Automated Nested Lab Deployment on SDDC Part 4: Oracle Cloud VMware Solution

10.30.2020 by William Lam // Leave a Comment


In this final blog series, we are now going to take a look at deploying our Nested Lab in an Oracle Cloud VMware Solution environment. Similiar to GCVE, we also will have the ability to run Nested vSAN on top of the physical vSAN within OCVS and by default, customers are provided with the full administrator credentials. For networking, customers also have full access to the NSX-T Manager instance and this means that MAC Learning can be enabled and will allow inner-guest workloads will be able to communicate properly within and outside of the Nested Lab deployment.
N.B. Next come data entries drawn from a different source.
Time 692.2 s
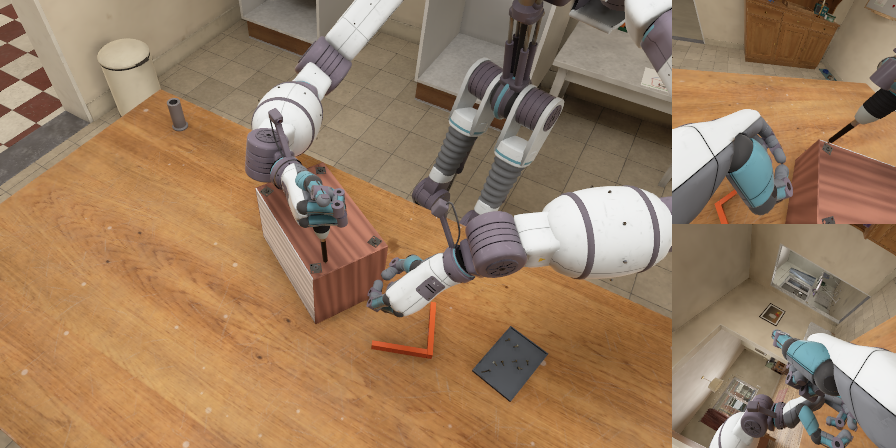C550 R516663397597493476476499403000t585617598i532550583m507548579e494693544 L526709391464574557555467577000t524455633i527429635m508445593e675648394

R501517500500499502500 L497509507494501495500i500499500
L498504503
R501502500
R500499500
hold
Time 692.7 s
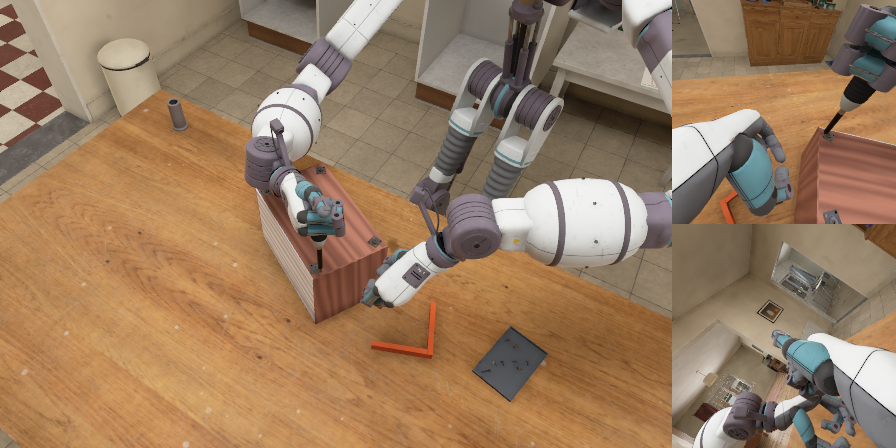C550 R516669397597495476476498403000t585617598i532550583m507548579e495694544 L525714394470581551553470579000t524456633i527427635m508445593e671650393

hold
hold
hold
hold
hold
Disclaimer: Nested ESXi is not officially supported on Oracle Cloud VMware Solution or by VMware.

Pre-Requirements:

  • 3-Node SDDC already deployed
  • Bastion / Jumphost which has network connectivity to the SDDC Management network. In my setup, a Windows Server VM was deployed using Oracle Cloud Infrastructure Compute (OCI) service which also provided a local DNS (for Hybrid DNS configuration setup, please see to this blog post) server for my nested environment. You will also need to configure access from the Windows VM to your SDDC
  • PowerCLI 12.x installed on the Bastion/Jumphost
  • Download the desired version of OVAs (vCenter Server Appliance (VCSA) and Nested ESXi Appliance)
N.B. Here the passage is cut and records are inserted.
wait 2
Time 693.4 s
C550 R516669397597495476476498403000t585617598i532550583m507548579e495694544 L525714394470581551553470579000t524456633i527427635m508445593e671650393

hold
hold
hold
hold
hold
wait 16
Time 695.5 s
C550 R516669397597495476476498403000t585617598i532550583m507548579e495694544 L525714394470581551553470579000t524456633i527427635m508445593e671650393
Step 1 - In the OCVS, locate your SDDC and retrieve the NSX-T Manager URL and credentials.


Step 2 - Next, login to NSX-T Manager with admin and the credentials that was configured when creating the SDDC. Under Networking, select Segment Profiles and create a new Segment Profile called Nested with the MAC Learning feature enabled.

Step 3 - Under Segments, either select an existing or create a new NSX-T Segment with the desired network configurations and make sure to select our custom Nested for MAC Discovery section while leaving the defaults for the other profiles.


Step 4 - Next, we need to retrieve the IP Address of our active NSX-T Edge by navigating to Networking->Virtual Cloud Networks (VCN) and the VCN that was created while setting up your SDDC. In our example, the private address is 10.2.8.131 and make a note of this as we will need it in the next step.


Step 5 -We now need to create a couple of NAT rules within the NSX-T Manager to ensure we have proper connectivity from our NSX-T segment to our SDDC. Navigate to Advanced Networking->NAT and create the following two rules where 10.2.0.0/20 is the SDDC CIDR block and 10.2.8.131 is the NSX-T Edge IP:

Action Protocol Source IP Source Ports Destination IP Destination Ports IP Ports
NO_NAT Any 0.0.0.0/0 Any 10.2.0.0/20 Any Any Any
SNAT Any Any Any 0.0.0.0 Any 10.2.8.131 Any


Step 6 - Within the VCN, we need to create and/or edit a new Internal route table allowing our 192.168.1.0/24 network to NSX-T Edge as shown in the screenshot below.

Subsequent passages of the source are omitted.